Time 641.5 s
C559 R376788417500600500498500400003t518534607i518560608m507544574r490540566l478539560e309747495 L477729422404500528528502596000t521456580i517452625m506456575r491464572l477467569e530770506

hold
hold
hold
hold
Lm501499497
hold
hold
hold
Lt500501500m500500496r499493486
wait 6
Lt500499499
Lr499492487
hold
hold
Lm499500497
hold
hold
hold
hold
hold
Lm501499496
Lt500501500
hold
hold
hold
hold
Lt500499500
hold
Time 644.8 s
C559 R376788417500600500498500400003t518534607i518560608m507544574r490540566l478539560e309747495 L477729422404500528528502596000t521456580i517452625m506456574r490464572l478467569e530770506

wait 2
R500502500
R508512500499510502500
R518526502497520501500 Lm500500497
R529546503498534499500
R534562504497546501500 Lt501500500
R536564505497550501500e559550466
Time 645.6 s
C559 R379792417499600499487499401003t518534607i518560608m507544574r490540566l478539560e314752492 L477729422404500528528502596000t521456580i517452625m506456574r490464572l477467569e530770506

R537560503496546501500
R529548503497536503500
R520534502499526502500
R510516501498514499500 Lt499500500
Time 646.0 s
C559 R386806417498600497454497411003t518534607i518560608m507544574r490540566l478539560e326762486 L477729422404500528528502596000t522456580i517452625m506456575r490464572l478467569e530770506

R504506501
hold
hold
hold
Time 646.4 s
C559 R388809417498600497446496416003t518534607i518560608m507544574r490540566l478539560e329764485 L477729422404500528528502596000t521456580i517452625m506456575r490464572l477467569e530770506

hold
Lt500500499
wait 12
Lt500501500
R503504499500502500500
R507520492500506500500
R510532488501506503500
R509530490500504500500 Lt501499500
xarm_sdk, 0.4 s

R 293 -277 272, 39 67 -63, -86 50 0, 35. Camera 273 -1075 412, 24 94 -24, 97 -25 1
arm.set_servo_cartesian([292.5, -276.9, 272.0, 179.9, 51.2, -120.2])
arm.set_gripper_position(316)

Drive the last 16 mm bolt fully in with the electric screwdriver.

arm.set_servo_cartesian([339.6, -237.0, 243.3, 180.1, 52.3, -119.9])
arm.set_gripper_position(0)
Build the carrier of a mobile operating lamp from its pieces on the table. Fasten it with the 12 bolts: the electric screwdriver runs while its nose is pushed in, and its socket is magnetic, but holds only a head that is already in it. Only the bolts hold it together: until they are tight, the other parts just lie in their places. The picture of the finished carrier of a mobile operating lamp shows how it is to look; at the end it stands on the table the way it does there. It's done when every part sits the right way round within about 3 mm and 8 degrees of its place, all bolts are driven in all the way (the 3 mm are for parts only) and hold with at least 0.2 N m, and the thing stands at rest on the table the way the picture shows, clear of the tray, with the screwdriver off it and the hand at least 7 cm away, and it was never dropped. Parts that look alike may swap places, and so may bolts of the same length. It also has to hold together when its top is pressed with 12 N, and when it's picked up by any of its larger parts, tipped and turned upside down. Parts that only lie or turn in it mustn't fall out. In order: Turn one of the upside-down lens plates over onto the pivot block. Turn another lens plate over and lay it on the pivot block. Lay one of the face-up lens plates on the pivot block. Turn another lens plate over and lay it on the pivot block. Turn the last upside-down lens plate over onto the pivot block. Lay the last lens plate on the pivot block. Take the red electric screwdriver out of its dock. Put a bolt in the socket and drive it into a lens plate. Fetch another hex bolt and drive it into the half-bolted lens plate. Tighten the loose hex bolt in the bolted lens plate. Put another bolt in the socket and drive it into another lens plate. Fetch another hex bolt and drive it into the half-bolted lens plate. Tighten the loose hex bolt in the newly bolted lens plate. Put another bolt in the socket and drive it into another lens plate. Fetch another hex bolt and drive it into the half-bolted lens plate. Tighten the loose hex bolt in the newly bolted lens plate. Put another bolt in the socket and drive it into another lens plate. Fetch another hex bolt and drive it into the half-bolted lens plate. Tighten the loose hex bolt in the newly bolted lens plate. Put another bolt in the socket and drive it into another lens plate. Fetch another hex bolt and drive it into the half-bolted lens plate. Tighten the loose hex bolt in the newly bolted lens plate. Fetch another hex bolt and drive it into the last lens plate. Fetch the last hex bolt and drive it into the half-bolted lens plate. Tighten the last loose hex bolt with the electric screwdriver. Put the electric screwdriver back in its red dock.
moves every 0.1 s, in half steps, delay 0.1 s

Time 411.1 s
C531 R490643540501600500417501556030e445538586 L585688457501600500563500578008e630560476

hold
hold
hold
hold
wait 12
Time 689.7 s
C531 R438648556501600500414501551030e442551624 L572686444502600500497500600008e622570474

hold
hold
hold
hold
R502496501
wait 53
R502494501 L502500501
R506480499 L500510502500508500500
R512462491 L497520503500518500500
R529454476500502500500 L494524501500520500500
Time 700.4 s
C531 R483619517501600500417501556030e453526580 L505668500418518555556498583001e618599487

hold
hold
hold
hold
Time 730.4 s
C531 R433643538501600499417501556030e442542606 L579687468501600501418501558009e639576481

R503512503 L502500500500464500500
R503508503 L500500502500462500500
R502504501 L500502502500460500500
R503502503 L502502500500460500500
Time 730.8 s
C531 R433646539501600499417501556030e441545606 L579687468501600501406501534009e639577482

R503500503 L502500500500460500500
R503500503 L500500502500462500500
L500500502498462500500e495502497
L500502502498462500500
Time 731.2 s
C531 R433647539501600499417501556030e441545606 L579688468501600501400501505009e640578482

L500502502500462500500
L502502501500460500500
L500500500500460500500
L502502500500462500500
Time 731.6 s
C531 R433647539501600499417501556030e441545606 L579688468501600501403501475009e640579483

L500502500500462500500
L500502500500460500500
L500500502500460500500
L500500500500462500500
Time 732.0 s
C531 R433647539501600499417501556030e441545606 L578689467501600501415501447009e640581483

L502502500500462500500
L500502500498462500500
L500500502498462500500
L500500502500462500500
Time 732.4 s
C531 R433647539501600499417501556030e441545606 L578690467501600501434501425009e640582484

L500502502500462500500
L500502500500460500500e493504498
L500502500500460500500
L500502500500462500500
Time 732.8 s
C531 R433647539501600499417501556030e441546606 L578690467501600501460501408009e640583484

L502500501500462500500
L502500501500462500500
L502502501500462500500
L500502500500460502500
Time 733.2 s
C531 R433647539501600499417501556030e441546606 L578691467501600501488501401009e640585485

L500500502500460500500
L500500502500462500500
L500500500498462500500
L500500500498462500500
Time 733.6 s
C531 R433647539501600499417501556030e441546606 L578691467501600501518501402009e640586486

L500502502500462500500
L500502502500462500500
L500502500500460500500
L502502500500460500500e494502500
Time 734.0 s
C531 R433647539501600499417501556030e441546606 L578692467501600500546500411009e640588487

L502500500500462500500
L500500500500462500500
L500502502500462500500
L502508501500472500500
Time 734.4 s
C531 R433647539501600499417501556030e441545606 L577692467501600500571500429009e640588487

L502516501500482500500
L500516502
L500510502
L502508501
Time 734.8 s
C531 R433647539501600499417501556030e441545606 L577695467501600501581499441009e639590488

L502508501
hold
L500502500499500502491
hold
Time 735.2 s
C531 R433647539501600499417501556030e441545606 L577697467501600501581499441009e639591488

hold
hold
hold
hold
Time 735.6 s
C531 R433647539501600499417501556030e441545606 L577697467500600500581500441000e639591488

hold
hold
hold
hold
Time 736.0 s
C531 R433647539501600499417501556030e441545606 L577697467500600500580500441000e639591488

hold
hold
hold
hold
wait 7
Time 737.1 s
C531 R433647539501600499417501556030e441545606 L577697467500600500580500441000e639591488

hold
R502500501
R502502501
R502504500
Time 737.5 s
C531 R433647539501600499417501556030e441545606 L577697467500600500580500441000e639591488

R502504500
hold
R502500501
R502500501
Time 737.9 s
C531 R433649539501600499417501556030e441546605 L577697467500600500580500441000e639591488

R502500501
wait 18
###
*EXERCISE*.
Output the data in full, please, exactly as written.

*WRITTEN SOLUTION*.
Time 641.5 s
C559 R376788417500600500498500400003t518534607i518560608m507544574r490540566l478539560e309747495 L477729422404500528528502596000t521456580i517452625m506456575r491464572l477467569e530770506

hold
hold
hold
hold
Lm501499497
hold
hold
hold
Lt500501500m500500496r499493486
wait 6
Lt500499499
Lr499492487
hold
hold
Lm499500497
hold
hold
hold
hold
hold
Lm501499496
Lt500501500
hold
hold
hold
hold
Lt500499500
hold
Time 644.8 s
C559 R376788417500600500498500400003t518534607i518560608m507544574r490540566l478539560e309747495 L477729422404500528528502596000t521456580i517452625m506456574r490464572l478467569e530770506

wait 2
R500502500
R508512500499510502500
R518526502497520501500 Lm500500497
R529546503498534499500
R534562504497546501500 Lt501500500
R536564505497550501500e559550466
Time 645.6 s
C559 R379792417499600499487499401003t518534607i518560608m507544574r490540566l478539560e314752492 L477729422404500528528502596000t521456580i517452625m506456574r490464572l477467569e530770506

R537560503496546501500
R529548503497536503500
R520534502499526502500
R510516501498514499500 Lt499500500
Time 646.0 s
C559 R386806417498600497454497411003t518534607i518560608m507544574r490540566l478539560e326762486 L477729422404500528528502596000t522456580i517452625m506456575r490464572l478467569e530770506

R504506501
hold
hold
hold
Time 646.4 s
C559 R388809417498600497446496416003t518534607i518560608m507544574r490540566l478539560e329764485 L477729422404500528528502596000t521456580i517452625m506456575r490464572l477467569e530770506

hold
Lt500500499
wait 12
Lt500501500
R503504499500502500500
R507520492500506500500
R510532488501506503500
R509530490500504500500 Lt501499500
xarm_sdk, 0.4 s

R 293 -277 272, 39 67 -63, -86 50 0, 35. Camera 273 -1075 412, 24 94 -24, 97 -25 1
arm.set_servo_cartesian([292.5, -276.9, 272.0, 179.9, 51.2, -120.2])
arm.set_gripper_position(316)

Drive the last 16 mm bolt fully in with the electric screwdriver.

arm.set_servo_cartesian([339.6, -237.0, 243.3, 180.1, 52.3, -119.9])
arm.set_gripper_position(0)
Build the carrier of a mobile operating lamp from its pieces on the table. Fasten it with the 12 bolts: the electric screwdriver runs while its nose is pushed in, and its socket is magnetic, but holds only a head that is already in it. Only the bolts hold it together: until they are tight, the other parts just lie in their places. The picture of the finished carrier of a mobile operating lamp shows how it is to look; at the end it stands on the table the way it does there. It's done when every part sits the right way round within about 3 mm and 8 degrees of its place, all bolts are driven in all the way (the 3 mm are for parts only) and hold with at least 0.2 N m, and the thing stands at rest on the table the way the picture shows, clear of the tray, with the screwdriver off it and the hand at least 7 cm away, and it was never dropped. Parts that look alike may swap places, and so may bolts of the same length. It also has to hold together when its top is pressed with 12 N, and when it's picked up by any of its larger parts, tipped and turned upside down. Parts that only lie or turn in it mustn't fall out. In order: Turn one of the upside-down lens plates over onto the pivot block. Turn another lens plate over and lay it on the pivot block. Lay one of the face-up lens plates on the pivot block. Turn another lens plate over and lay it on the pivot block. Turn the last upside-down lens plate over onto the pivot block. Lay the last lens plate on the pivot block. Take the red electric screwdriver out of its dock. Put a bolt in the socket and drive it into a lens plate. Fetch another hex bolt and drive it into the half-bolted lens plate. Tighten the loose hex bolt in the bolted lens plate. Put another bolt in the socket and drive it into another lens plate. Fetch another hex bolt and drive it into the half-bolted lens plate. Tighten the loose hex bolt in the newly bolted lens plate. Put another bolt in the socket and drive it into another lens plate. Fetch another hex bolt and drive it into the half-bolted lens plate. Tighten the loose hex bolt in the newly bolted lens plate. Put another bolt in the socket and drive it into another lens plate. Fetch another hex bolt and drive it into the half-bolted lens plate. Tighten the loose hex bolt in the newly bolted lens plate. Put another bolt in the socket and drive it into another lens plate. Fetch another hex bolt and drive it into the half-bolted lens plate. Tighten the loose hex bolt in the newly bolted lens plate. Fetch another hex bolt and drive it into the last lens plate. Fetch the last hex bolt and drive it into the half-bolted lens plate. Tighten the last loose hex bolt with the electric screwdriver. Put the electric screwdriver back in its red dock.
moves every 0.1 s, in half steps, delay 0.1 s

Time 411.1 s
C531 R490643540501600500417501556030e445538586 L585688457501600500563500578008e630560476

hold
hold
hold
hold
wait 12
Time 689.7 s
C531 R438648556501600500414501551030e442551624 L572686444502600500497500600008e622570474

hold
hold
hold
hold
R502496501
wait 53
R502494501 L502500501
R506480499 L500510502500508500500
R512462491 L497520503500518500500
R529454476500502500500 L494524501500520500500
Time 700.4 s
C531 R483619517501600500417501556030e453526580 L505668500418518555556498583001e618599487

hold
hold
hold
hold
Time 730.4 s
C531 R433643538501600499417501556030e442542606 L579687468501600501418501558009e639576481

R503512503 L502500500500464500500
R503508503 L500500502500462500500
R502504501 L500502502500460500500
R503502503 L502502500500460500500
Time 730.8 s
C531 R433646539501600499417501556030e441545606 L579687468501600501406501534009e639577482

R503500503 L502500500500460500500
R503500503 L500500502500462500500
L500500502498462500500e495502497
L500502502498462500500
Time 731.2 s
C531 R433647539501600499417501556030e441545606 L579688468501600501400501505009e640578482

L500502502500462500500
L502502501500460500500
L500500500500460500500
L502502500500462500500
Time 731.6 s
C531 R433647539501600499417501556030e441545606 L579688468501600501403501475009e640579483

L500502500500462500500
L500502500500460500500
L500500502500460500500
L500500500500462500500
Time 732.0 s
C531 R433647539501600499417501556030e441545606 L578689467501600501415501447009e640581483

L502502500500462500500
L500502500498462500500
L500500502498462500500
L500500502500462500500
Time 732.4 s
C531 R433647539501600499417501556030e441545606 L578690467501600501434501425009e640582484

L500502502500462500500
L500502500500460500500e493504498
L500502500500460500500
L500502500500462500500
Time 732.8 s
C531 R433647539501600499417501556030e441546606 L578690467501600501460501408009e640583484

L502500501500462500500
L502500501500462500500
L502502501500462500500
L500502500500460502500
Time 733.2 s
C531 R433647539501600499417501556030e441546606 L578691467501600501488501401009e640585485

L500500502500460500500
L500500502500462500500
L500500500498462500500
L500500500498462500500
Time 733.6 s
C531 R433647539501600499417501556030e441546606 L578691467501600501518501402009e640586486

L500502502500462500500
L500502502500462500500
L500502500500460500500
L502502500500460500500e494502500
Time 734.0 s
C531 R433647539501600499417501556030e441546606 L578692467501600500546500411009e640588487

L502500500500462500500
L500500500500462500500
L500502502500462500500
L502508501500472500500
Time 734.4 s
C531 R433647539501600499417501556030e441545606 L577692467501600500571500429009e640588487

L502516501500482500500
L500516502
L500510502
L502508501
Time 734.8 s
C531 R433647539501600499417501556030e441545606 L577695467501600501581499441009e639590488

L502508501
hold
L500502500499500502491
hold
Time 735.2 s
C531 R433647539501600499417501556030e441545606 L577697467501600501581499441009e639591488

hold
hold
hold
hold
Time 735.6 s
C531 R433647539501600499417501556030e441545606 L577697467500600500581500441000e639591488

hold
hold
hold
hold
Time 736.0 s
C531 R433647539501600499417501556030e441545606 L577697467500600500580500441000e639591488

hold
hold
hold
hold
wait 7
Time 737.1 s
C531 R433647539501600499417501556030e441545606 L577697467500600500580500441000e639591488

hold
R502500501
R502502501
R502504500
Time 737.5 s
C531 R433647539501600499417501556030e441545606 L577697467500600500580500441000e639591488

R502504500
hold
R502500501
R502500501
Time 737.9 s
C531 R433649539501600499417501556030e441546605 L577697467500600500580500441000e639591488

R502500501
wait 18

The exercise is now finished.